No mention of it in RE_FORMAT(7) on FreeBSD.

@rl_dane @amin @kabel42 @sotolf @thedoctor the exact same thing as the underscore in [a-zA-Z0-9_], and I’d be surprised if the FreeBSD manpage would not document it

@rl_dane @amin @kabel42 @sotolf @thedoctor let me blow your mind if that was news to you:

[[:alpha:][:digit:]_]

@mirabilos @rl_dane @amin @sotolf @thedoctor yay context sensitive [], there is no way that can go wrong \s
@kabel42 @rl_dane @amin @sotolf @thedoctor it’s actually not, the first unescaped [ switches from RE context to RE-Bracket context in the bracket-begin state, in which you can have an optional ^ (except in shellglobs where it is spelt !), then an optional ] not taken as the end of the RE-Bracket, then an optional -, then any amount of expressions of the type a-z, [:charclass:], [=equivalenceclass=], x, then an optional -, then a closing ] which terminates the RE-Bracket context.
@kabel42 @rl_dane @amin @sotolf @thedoctor (I erred: you can have either the ] or the - at the beginning, not both)
@kabel42 @rl_dane @amin @sotolf @thedoctor (and I forgot collating elements, which is totally fucked up, [a[.ch.]] in e.g. es_ES.UTF-8 matches either a or ch, so a bracket expression in POSIX has a variable matching length…)
@kabel42 @rl_dane @amin @sotolf @thedoctor these are rare-to-never-used features, thankfully
@kabel42 @rl_dane @amin @sotolf @thedoctor tbh the only time I use something other than simple chars and ranges in bracket expressions is the BSD [[:<:]] and [[:>:]] extension (which matches a zero-length string)
@kabel42 @rl_dane @amin @sotolf @thedoctor no, the zero-length string between a nōn-word‑ and a word character

@kabel42 @mirabilos @amin @sotolf @thedoctor

Basically spaces and punctuation.

@rl_dane @kabel42 @amin @sotolf @thedoctor no, literally [^a-zA-Z0-9_]
@mirabilos @rl_dane @amin @sotolf @thedoctor and ^ here is negation?
@kabel42 @rl_dane @amin @sotolf @thedoctor no, [^char-class] matches “any single character, other than newline, not in char-class”
@mirabilos @rl_dane @amin @sotolf @thedoctor yeah, basically what i meant except for the newline maybe

@kabel42 @rl_dane @amin @sotolf @thedoctor yea, I’m just pedantic.
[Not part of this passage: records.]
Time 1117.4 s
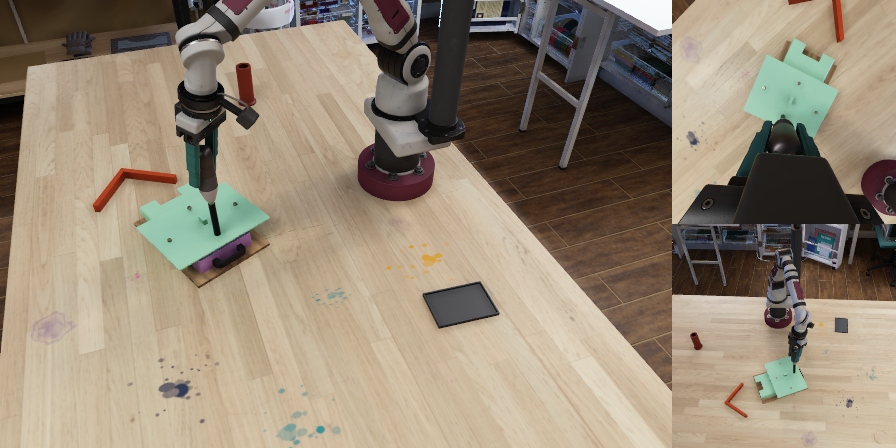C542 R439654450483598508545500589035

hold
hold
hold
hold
In the RE ^foo[^bar^]baz$ there technically are exactly two carets.

@kabel42 @rl_dane @amin @sotolf @thedoctor this is important when you want to include a ] or - in a bracket expression, and for the newline ofc.

@mirabilos @kabel42 @amin @sotolf @thedoctor

Don't you have to backslash escape a right bracket, like [a-z\]]?
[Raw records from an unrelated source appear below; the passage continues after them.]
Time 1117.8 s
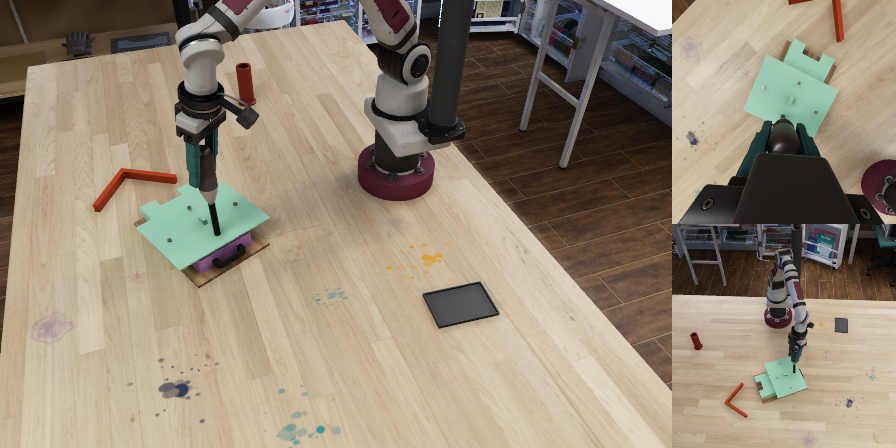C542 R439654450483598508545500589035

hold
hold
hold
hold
@sotolf @thedoctor @amin @rl_dane @kabel42 not if it’s the first character of a bracket expression, like []a-z]

@mirabilos @sotolf @thedoctor @amin @kabel42

Ahhhh, good to know. Mentally filed. ;)

@kabel42 @amin @thedoctor @sotolf @rl_dane I often go through logs by first cutting off timestamp
and host using rectangle mode in jupp, then replacing ^([^ ]*)\[[^]]*\]: with \1: and sort -uing.

I’ve also used [][0-9a-fA-F:] to match IP addresses…

@mirabilos @kabel42 @amin @thedoctor @sotolf

I love editors with rectangle selection and editing modes. vim has it, and my first exposure to it was actually in Microsoft Word 4.0 for mac. Obviously not something I use today. XD

@rl_dane @mirabilos @amin @thedoctor @sotolf kate had that for a time and now i can't find it anymore... :(

@mirabilos @kabel42 @sotolf @thedoctor @amin

Respect to your efforts, but for me, it's modal editing or die. XD

@rl_dane @kabel42 @sotolf @thedoctor @amin just imagine ^K and ^Q as starting the action and movement modes, respectively, and otherwise you’re in insert mode, with a few shortcuts

@mirabilos @kabel42 @sotolf @thedoctor @amin

Maybe if I had caps lock mapped to control, rather than escape. ;)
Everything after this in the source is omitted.